Les concepts thérapeutiques pour le traitement des chéloïdes doivent être définis individuellement. Une combinaison de plusieurs modalités thérapeutiques est recommandée. Les résultats visibles du traitement doivent apparaître au bout de trois à six mois, sinon le traitement doit être adapté. Les meilleurs résultats avec une thérapie conservatrice sont obtenus sur des cicatrices encore “actives”. En règle générale, les interventions chirurgicales doivent être effectuées au plus tôt un an après l’apparition des cicatrices, seulement après avoir épuisé les possibilités conservatrices et toujours en combinaison avec une radiothérapie douce.
Les blessures et les inflammations de la peau peuvent s’accompagner de la formation de cicatrices. En raison d’une cause qui n’a pas encore été définitivement élucidée, on observe dans certains cas une formation de cicatrices pathologiques et excessives.
On distingue ici la cicatrice hypertrophique (fig. 1) de la chéloïde (fig. 2). Alors que la cicatrice hypertrophique se limite à la zone de la lésion initiale, la chéloïde s’étend au-delà de la lésion initiale. D’autres critères de diagnostic sont résumés dans le tableau 1 .
Pathogenèse
L’étiologie n’est pas claire. Dans le cadre d’une phase inflammatoire prolongée, la multiplication des fibroblastes et l’augmentation concomitante de la synthèse des protéines de la matrice extracellulaire entraînent une formation excessive de tissu cicatriciel.

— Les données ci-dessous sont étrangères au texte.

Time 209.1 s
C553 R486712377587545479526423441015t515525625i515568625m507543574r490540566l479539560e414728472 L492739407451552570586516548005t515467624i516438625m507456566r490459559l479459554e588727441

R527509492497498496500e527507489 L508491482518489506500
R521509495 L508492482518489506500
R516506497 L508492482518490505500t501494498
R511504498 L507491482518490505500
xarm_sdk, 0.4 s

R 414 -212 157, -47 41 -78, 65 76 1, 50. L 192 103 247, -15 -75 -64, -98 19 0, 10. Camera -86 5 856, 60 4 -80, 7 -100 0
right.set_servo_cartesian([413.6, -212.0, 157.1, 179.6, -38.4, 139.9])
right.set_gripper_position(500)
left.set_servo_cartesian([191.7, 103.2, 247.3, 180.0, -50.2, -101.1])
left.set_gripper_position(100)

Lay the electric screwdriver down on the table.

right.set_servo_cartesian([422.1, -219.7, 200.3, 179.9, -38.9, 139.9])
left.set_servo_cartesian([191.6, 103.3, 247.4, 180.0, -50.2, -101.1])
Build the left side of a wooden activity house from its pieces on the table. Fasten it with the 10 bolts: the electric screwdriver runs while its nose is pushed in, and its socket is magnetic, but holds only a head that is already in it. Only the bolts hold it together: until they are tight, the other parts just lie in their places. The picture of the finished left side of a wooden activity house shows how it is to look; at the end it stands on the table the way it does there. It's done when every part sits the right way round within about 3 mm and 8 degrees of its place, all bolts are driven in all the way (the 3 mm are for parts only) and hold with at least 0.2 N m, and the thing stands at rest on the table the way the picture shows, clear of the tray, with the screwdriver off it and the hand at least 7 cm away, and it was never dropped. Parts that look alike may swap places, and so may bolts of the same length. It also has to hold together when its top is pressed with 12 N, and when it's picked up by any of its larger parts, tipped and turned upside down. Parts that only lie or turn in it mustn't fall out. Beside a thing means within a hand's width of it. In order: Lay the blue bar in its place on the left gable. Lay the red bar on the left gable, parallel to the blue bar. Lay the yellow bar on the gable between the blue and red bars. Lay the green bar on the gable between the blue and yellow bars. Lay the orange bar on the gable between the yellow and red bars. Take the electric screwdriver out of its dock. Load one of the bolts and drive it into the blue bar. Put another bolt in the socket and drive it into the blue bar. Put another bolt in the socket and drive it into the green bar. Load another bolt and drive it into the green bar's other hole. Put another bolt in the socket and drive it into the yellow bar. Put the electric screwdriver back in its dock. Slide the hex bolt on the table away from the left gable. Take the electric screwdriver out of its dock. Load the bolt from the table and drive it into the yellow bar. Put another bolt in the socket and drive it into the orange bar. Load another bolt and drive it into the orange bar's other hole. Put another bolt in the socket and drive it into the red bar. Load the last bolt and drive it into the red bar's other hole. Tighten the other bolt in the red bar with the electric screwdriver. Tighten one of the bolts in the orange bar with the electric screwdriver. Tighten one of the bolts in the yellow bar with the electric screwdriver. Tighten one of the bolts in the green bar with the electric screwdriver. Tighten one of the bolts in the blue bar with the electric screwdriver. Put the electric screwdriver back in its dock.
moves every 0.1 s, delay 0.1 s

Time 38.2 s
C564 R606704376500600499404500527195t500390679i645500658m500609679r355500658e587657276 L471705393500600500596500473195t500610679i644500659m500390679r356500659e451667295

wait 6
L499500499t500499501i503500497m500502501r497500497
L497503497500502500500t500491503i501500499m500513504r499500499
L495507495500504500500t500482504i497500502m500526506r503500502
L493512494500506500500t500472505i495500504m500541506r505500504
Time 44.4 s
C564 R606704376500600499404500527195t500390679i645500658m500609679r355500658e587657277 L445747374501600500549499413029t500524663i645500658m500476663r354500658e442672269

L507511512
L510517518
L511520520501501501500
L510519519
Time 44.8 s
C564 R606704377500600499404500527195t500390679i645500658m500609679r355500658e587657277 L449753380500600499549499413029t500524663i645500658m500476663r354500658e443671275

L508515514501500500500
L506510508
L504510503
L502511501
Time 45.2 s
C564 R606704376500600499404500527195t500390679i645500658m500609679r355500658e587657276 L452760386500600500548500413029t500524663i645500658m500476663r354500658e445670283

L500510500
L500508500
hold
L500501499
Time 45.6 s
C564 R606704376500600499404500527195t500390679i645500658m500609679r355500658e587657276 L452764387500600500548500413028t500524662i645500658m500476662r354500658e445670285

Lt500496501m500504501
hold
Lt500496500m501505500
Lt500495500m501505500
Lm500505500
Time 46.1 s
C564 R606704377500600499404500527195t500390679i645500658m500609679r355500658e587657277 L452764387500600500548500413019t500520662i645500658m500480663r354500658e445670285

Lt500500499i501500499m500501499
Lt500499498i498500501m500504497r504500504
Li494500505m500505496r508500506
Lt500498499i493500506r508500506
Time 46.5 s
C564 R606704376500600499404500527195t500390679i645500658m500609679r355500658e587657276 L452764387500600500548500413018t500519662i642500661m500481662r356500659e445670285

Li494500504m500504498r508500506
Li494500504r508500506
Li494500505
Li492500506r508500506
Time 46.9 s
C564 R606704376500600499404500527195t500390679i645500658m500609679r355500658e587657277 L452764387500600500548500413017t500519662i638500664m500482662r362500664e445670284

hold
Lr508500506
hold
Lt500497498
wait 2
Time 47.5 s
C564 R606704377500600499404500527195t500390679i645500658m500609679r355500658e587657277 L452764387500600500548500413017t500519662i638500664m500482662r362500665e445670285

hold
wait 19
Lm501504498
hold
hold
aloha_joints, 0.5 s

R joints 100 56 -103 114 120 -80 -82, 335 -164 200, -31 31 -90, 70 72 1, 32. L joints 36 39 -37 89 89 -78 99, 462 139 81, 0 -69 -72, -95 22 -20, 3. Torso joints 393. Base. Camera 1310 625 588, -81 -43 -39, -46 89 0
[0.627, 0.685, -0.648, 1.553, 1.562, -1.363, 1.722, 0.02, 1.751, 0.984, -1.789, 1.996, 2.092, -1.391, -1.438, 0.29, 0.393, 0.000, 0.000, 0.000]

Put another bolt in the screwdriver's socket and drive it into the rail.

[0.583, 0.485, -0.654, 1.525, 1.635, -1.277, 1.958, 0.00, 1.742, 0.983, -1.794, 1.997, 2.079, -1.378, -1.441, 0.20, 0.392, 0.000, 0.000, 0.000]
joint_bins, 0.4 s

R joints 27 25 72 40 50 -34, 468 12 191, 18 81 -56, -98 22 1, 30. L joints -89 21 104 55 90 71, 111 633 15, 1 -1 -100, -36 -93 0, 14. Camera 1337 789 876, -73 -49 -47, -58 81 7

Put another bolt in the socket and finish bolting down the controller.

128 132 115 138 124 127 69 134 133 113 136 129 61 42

Contrairement aux cicatrices hypertrophiques, on sait que les chéloïdes ont une prédisposition génétique. Des modes de transmission autosomiques dominants et autosomiques récessifs ont été décrits. L’incidence des chéloïdes augmente avec la pigmentation de la peau (15 à 20 fois plus élevée chez les Asiatiques et les Africains noirs) et diminue avec l’âge.
Symptômes
Le préjudice esthétique est souvent au premier plan. Les patients se plaignent également souvent de sensibilité au toucher, de douleurs et de démangeaisons atroces. Une limitation fonctionnelle est notamment observée pour les cicatrices au niveau des articulations. En fonction de leur importance et de leur localisation, les cicatrices peuvent être très difficiles à supporter psychologiquement pour le patient.
Diagnostic
Il s’agit le plus souvent d’un diagnostic visuel. Si les résultats cliniques ne sont pas clairs (par exemple, une augmentation du dessin des vaisseaux, des limites floues et des ulcérations), le diagnostic différentiel devrait être un carcinome basocellulaire (Fig. 3), un carcinome épidermoïde ou un dermatofibrosarcome protubérantiel. Dans cette situation, une biopsie doit être effectuée, mais elle peut également déclencher la formation d’une chéloïde.
Prévention
La fermeture sans tension de la plaie en respectant les lignes de l’espace cutané permet de réduire le risque de formation excessive de cicatrices. Il convient d’éviter les états inflammatoires prolongés dus, par exemple, à des contaminants (par exemple, des corps étrangers) ou à des infections de plaies. L’utilisation de fils résorbables, sous- et intracutanés, favorise la formation de cicatrices hypertrophiques. Il convient d’en tenir compte, en particulier pour les opérations du visage. Dans tous les cas, le patient doit être informé de la nécessité d’une protection solaire adéquate postopératoire.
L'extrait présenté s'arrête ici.